Apparently this isn't a typo, HTML 5 really has no DTD. Hasn't the industry already wasted enough developer-years trying to parse tag soup? Are we really going to make this disastrous blunder again?
What blunder are you talking about? HTML4.01 has DTD, XHTML1.0 has DTD, did it help in any way?
Tag soup is already there and will stay for a long time.
From all the specs so far HTML5 has the best description how to deal with it.
Yes, I do think they helped. Before HTML 2, validation didn't exist, so whether or not a document's markup made any sense was merely an opinion. "Best viewed with" was the order of the day because there was no way to know whether a browser would handle a document reasonably other than testing them together.
The web mostly interoperates now, but if we eliminate validation with HTML 5 I fully expect a return to the trainwreck we faced in 1995.
First, not having DTD is not the same as not being able to validate: there is a validator for HTML5, validator.nu.
You can also use XML serialization of HTML5 and XML tools to make sure your document is valid XML.
Second, having means to validate markup does not mean that authors will care and do that: what portion of document having doctype with dtd slapped on top are actually valid?
Good markup is not produced by tools, but by those who care.
Thanks! http://about.validator.nu/#pitch seems to be using a RELAX NG schema instead of a DTD, which is fine, though it's not clear where the schema actually came from. The draft alludes to "Criteria that cannot be expressed by a DTD, but can still be checked by a machine", and that's a good sign. But I can't find any formalized list of those criteria, and that's really not.
And sure, there will always be overworked or ignorant authors who roll out slipshod work. But I at least want it to be possible to expect better, as it was not before we had the first DTD for HTML.
More clearly, you are conflating two things: a Document Type Definition, which HTML5 does not have (since it is not an SGML application) and a Document Type Declaration, which HTML5 does have.
The former is (glossing over a lot here) an SGML document outlining the grammar and vocabulary of a particular markup language. The latter is a statement that a document uses a particular markup language. And such a statement does not require or imply the existence of a corresponding formal SGML definition of the language.

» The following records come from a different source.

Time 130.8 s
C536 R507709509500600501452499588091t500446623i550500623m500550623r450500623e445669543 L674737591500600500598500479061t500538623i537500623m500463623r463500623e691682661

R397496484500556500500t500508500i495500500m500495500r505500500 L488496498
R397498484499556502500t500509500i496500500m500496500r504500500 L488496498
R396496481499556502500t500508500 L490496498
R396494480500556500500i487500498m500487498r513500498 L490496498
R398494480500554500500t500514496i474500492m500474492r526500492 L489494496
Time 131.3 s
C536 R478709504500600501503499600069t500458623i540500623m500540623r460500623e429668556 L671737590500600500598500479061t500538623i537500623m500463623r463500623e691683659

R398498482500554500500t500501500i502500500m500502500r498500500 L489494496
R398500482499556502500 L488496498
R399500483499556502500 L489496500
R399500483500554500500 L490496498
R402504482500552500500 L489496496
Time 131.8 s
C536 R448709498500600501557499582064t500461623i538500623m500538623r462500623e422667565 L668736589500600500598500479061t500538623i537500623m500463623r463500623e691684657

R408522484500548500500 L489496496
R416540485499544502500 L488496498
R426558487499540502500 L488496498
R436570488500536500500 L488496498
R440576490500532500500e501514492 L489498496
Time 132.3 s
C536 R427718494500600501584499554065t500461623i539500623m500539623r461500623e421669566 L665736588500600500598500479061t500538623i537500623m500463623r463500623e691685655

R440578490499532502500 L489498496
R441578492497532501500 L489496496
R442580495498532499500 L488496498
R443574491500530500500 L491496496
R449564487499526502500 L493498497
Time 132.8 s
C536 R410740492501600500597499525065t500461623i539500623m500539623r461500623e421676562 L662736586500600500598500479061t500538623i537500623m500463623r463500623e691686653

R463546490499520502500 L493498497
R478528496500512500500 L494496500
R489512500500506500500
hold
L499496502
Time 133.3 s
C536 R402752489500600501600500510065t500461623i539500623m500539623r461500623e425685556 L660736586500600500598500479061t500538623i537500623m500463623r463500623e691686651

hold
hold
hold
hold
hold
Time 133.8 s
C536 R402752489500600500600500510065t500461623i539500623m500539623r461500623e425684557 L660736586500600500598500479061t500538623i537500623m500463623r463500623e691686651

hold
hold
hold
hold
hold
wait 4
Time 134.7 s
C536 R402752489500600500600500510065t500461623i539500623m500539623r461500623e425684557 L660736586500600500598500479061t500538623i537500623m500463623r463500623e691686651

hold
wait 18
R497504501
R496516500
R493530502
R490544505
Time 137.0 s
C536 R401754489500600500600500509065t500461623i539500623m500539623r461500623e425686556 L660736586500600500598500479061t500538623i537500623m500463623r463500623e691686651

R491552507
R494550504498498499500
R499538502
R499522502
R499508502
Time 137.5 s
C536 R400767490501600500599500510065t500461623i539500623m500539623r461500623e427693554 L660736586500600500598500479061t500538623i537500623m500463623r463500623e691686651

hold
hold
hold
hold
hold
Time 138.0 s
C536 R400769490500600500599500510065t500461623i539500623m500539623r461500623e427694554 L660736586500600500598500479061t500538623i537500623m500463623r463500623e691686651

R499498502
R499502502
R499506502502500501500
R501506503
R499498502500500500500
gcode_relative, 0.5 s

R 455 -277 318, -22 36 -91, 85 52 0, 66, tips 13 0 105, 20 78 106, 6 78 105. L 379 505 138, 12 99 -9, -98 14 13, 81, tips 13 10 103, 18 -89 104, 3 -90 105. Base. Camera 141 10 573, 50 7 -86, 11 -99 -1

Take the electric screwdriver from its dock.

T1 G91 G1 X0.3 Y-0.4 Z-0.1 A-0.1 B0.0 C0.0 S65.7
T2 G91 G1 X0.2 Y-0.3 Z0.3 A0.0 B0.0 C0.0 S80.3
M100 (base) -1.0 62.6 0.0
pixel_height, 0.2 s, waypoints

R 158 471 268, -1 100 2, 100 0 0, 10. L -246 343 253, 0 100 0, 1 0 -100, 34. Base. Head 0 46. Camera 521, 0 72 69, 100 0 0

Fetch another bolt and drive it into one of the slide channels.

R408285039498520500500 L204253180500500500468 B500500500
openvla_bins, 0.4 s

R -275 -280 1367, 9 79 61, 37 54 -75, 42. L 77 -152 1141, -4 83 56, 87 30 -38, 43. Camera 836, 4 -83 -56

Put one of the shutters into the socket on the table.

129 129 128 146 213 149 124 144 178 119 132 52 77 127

Right, they removed the public and system identifiers from the declaration because there will be no SGML DTD to point at. But as far as I can tell, the current draft fails to provide an official schema of any kind to take the place of a DTD.
That's because the specification instead defines the manner in which HTML5 documents should be parsed. In theory someone can provide an XML schema which defines the rules for the XML serialization of HTML5, but parsing HTML5 as HTML isn't something which (so far as I know) can be expressed in a standard machine-readable schema format.
The downside is you don't have "drop this file into an SGML parser and it works". But since that never worked with real-world SGML-based HTML anyway, the upside is that you get a parsing mechanism which actually handles the sorts of things you'll encounter in the wild.
I was also very dubious about HTML 5 until I attended a talk last May given by Mike Smith (http://sideshowbarker.net/). Slides here (for what they're worth without the talking to go with them):
Previously I was quite pro XHTML but now, not so much. Mike mentioned in his talk that he did not think that XHTML 2 specification would ever come to fruition and it appears that he was correct. The XHTML 2 Working Group's charter will expire at the end of this year and not be renewed. So it's looking more and more likely that HTML 5 is our future.
Mike seemed like a knowledgeable guy with his head screwed on right. I don't think he and the others working on HTML 5 would be doing anything to set the web back. I'm sure there will be good options for people to validate their HTML 5 mark-up.